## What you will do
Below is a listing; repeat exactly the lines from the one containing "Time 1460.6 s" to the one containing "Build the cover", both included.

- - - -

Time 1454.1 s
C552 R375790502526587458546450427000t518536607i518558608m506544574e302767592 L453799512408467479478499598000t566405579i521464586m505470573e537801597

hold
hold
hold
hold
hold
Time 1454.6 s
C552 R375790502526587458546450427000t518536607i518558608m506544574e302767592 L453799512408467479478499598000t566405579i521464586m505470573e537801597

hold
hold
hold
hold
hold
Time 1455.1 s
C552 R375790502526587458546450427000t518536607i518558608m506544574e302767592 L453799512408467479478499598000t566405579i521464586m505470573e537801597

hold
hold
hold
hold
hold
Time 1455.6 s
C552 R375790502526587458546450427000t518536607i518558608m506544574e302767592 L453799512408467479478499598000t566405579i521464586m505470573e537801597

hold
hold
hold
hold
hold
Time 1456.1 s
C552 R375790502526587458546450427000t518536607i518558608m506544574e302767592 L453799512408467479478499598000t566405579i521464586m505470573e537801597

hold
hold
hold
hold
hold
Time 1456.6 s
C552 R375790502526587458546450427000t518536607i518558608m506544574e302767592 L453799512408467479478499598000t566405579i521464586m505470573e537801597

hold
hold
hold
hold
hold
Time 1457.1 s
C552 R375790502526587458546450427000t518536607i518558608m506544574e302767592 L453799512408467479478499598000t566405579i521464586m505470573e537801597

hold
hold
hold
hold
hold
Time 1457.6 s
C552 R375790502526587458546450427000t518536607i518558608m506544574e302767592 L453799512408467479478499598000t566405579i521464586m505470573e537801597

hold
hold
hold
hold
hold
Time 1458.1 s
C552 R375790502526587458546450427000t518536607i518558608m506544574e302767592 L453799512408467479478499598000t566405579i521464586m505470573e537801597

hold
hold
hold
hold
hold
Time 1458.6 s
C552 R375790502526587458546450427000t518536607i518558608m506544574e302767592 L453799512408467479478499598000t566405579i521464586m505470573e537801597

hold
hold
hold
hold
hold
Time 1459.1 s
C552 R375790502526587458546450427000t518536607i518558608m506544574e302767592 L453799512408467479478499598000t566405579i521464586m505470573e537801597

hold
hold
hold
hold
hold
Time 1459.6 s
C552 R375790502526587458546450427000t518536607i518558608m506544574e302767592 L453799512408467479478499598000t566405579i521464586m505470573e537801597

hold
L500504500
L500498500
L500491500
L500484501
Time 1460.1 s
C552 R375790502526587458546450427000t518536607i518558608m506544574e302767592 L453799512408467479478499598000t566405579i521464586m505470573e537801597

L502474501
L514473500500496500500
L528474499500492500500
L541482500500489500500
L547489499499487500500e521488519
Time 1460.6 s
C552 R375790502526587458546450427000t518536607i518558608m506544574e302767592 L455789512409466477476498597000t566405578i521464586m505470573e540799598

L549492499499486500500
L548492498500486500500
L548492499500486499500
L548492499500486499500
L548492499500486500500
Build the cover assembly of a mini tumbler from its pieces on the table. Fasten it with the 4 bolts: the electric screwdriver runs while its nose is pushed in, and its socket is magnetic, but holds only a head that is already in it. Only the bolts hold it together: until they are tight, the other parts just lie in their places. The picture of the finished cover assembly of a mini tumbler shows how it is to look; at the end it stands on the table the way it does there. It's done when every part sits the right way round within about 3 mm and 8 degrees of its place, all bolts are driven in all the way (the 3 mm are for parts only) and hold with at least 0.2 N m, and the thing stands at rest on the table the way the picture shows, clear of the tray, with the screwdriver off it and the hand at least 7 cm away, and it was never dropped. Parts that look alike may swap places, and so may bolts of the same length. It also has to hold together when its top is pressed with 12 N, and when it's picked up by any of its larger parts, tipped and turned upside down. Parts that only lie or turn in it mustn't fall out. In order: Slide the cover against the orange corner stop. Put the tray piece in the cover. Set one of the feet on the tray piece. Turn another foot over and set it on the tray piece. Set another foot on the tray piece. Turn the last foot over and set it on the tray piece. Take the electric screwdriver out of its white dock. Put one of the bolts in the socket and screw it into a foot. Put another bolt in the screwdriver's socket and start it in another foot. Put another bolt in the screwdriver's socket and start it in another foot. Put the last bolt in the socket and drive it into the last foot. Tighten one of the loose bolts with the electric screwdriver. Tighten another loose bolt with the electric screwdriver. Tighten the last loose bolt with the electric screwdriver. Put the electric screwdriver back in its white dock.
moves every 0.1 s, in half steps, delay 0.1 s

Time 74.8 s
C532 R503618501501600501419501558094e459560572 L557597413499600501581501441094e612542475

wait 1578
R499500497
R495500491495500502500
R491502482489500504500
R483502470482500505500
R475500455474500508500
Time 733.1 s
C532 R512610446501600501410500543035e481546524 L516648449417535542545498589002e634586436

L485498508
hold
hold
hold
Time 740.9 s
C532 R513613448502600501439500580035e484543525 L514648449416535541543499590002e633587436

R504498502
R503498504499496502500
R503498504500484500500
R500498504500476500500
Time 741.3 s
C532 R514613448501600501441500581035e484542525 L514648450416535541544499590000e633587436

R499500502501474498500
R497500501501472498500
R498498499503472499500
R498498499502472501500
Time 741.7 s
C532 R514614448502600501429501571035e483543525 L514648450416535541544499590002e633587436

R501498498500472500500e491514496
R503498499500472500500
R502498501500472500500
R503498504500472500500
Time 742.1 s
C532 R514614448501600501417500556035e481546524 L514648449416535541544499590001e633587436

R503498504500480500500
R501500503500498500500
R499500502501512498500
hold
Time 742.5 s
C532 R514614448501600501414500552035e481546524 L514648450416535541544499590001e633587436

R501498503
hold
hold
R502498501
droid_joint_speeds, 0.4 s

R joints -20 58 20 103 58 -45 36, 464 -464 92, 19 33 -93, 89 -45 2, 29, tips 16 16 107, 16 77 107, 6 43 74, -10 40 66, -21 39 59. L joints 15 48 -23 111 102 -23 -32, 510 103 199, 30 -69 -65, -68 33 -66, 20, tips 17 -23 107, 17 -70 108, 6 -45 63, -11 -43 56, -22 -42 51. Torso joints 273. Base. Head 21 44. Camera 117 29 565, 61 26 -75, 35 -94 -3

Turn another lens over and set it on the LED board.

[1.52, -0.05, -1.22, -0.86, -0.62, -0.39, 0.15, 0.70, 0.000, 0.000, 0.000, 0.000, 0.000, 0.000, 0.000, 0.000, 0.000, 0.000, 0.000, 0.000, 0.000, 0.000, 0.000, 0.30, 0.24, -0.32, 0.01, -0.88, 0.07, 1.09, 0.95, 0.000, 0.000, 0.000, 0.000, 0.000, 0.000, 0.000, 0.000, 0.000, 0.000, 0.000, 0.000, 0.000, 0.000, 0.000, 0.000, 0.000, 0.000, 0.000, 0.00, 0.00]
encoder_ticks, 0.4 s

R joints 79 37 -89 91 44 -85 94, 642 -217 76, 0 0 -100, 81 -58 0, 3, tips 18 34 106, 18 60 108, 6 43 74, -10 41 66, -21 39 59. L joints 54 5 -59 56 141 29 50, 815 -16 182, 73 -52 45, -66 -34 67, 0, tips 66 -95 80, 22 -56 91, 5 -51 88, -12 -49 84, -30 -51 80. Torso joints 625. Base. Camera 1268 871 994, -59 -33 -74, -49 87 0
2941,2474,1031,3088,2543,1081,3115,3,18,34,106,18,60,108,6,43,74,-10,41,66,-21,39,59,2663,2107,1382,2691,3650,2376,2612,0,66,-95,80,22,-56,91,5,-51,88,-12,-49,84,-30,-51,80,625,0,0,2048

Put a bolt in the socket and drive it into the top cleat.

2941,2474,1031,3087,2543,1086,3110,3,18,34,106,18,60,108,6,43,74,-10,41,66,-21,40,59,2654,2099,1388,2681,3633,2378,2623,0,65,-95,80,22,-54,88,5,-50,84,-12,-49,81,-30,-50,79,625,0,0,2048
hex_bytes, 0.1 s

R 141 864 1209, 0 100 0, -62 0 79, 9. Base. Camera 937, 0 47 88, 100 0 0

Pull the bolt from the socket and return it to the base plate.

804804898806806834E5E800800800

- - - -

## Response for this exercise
Time 1460.6 s
C552 R375790502526587458546450427000t518536607i518558608m506544574e302767592 L455789512409466477476498597000t566405578i521464586m505470573e540799598

L549492499499486500500
L548492498500486500500
L548492499500486499500
L548492499500486499500
L548492499500486500500
Build the cover assembly of a mini tumbler from its pieces on the table. Fasten it with the 4 bolts: the electric screwdriver runs while its nose is pushed in, and its socket is magnetic, but holds only a head that is already in it. Only the bolts hold it together: until they are tight, the other parts just lie in their places. The picture of the finished cover assembly of a mini tumbler shows how it is to look; at the end it stands on the table the way it does there. It's done when every part sits the right way round within about 3 mm and 8 degrees of its place, all bolts are driven in all the way (the 3 mm are for parts only) and hold with at least 0.2 N m, and the thing stands at rest on the table the way the picture shows, clear of the tray, with the screwdriver off it and the hand at least 7 cm away, and it was never dropped. Parts that look alike may swap places, and so may bolts of the same length. It also has to hold together when its top is pressed with 12 N, and when it's picked up by any of its larger parts, tipped and turned upside down. Parts that only lie or turn in it mustn't fall out. In order: Slide the cover against the orange corner stop. Put the tray piece in the cover. Set one of the feet on the tray piece. Turn another foot over and set it on the tray piece. Set another foot on the tray piece. Turn the last foot over and set it on the tray piece. Take the electric screwdriver out of its white dock. Put one of the bolts in the socket and screw it into a foot. Put another bolt in the screwdriver's socket and start it in another foot. Put another bolt in the screwdriver's socket and start it in another foot. Put the last bolt in the socket and drive it into the last foot. Tighten one of the loose bolts with the electric screwdriver. Tighten another loose bolt with the electric screwdriver. Tighten the last loose bolt with the electric screwdriver. Put the electric screwdriver back in its white dock.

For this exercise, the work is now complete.